Excluding certain domains and subdomains from RONIN

If you are using your RONIN domain for other production services, they need to be identified as "protected domains", so that they can be excluded from the RONIN UI and not break core networking functionality.

We have now created an easier way for administrators of the RONIN AWS account to manage a list of protected domains for RONIN via a Systems Manager Parameter store. This blog post will provide the necessary steps for you to set up the required parameter which will exclude/protect certain domains from RONIN.

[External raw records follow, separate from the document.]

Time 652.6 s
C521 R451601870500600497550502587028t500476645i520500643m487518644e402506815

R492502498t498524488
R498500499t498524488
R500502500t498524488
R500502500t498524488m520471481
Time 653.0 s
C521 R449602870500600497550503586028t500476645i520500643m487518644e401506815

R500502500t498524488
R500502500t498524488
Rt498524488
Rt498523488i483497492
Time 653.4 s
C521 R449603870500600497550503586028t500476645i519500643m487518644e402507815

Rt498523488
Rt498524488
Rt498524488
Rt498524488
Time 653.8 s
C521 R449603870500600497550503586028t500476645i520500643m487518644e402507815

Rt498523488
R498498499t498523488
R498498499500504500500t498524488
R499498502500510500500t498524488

  1. In the AWS console of the RONIN account, navigate to the "Systems Manager" service
  2. In the left toolbar, under "Application Management" select the "Parameter Store"
  3. If a "/ronin-protected-domains/1" parameter is not available, select "Create parameter", otherwise select this parameter and click edit to update your protected domains list.
  4. Fill in the new parameter form with the following information:
  • Name: /ronin-protected-domains/1 (This exact name MUST be used for RONIN to use this parameter correctly)
  • Description: New line separated list of domains to be excluded from RONIN (Optional, but helps other administrators in the account understand what the parameter is used for)
  • Tier: Standard
  • Type: String
  • Data Type: Text
  • Value: A newline separated list of domain prefixes (NO commas) you wish to exclude/protect from RONIN. For example, if your RONIN webserver domain is "ronin.myinstitution.cloud" and you have a production server at "production.myinstitution.cloud", you will need to add "production" to the list. Any subdomains must be listed as above, as well as with a period in front of the subdomain to wildcard any domains that may be using the subdomain too e.g. "subdomain.myinstitution.cloud" must be listed as "subdomain" and ".subdomain" in the list to protect something like "machine.subdomain.myinstitution.cloud" from being used in RONIN. Your "Value" section of the parameter form for these examples should then look something like:
production
subdomain
.subdomain
  • Tags: Optional - not required for RONIN functionality.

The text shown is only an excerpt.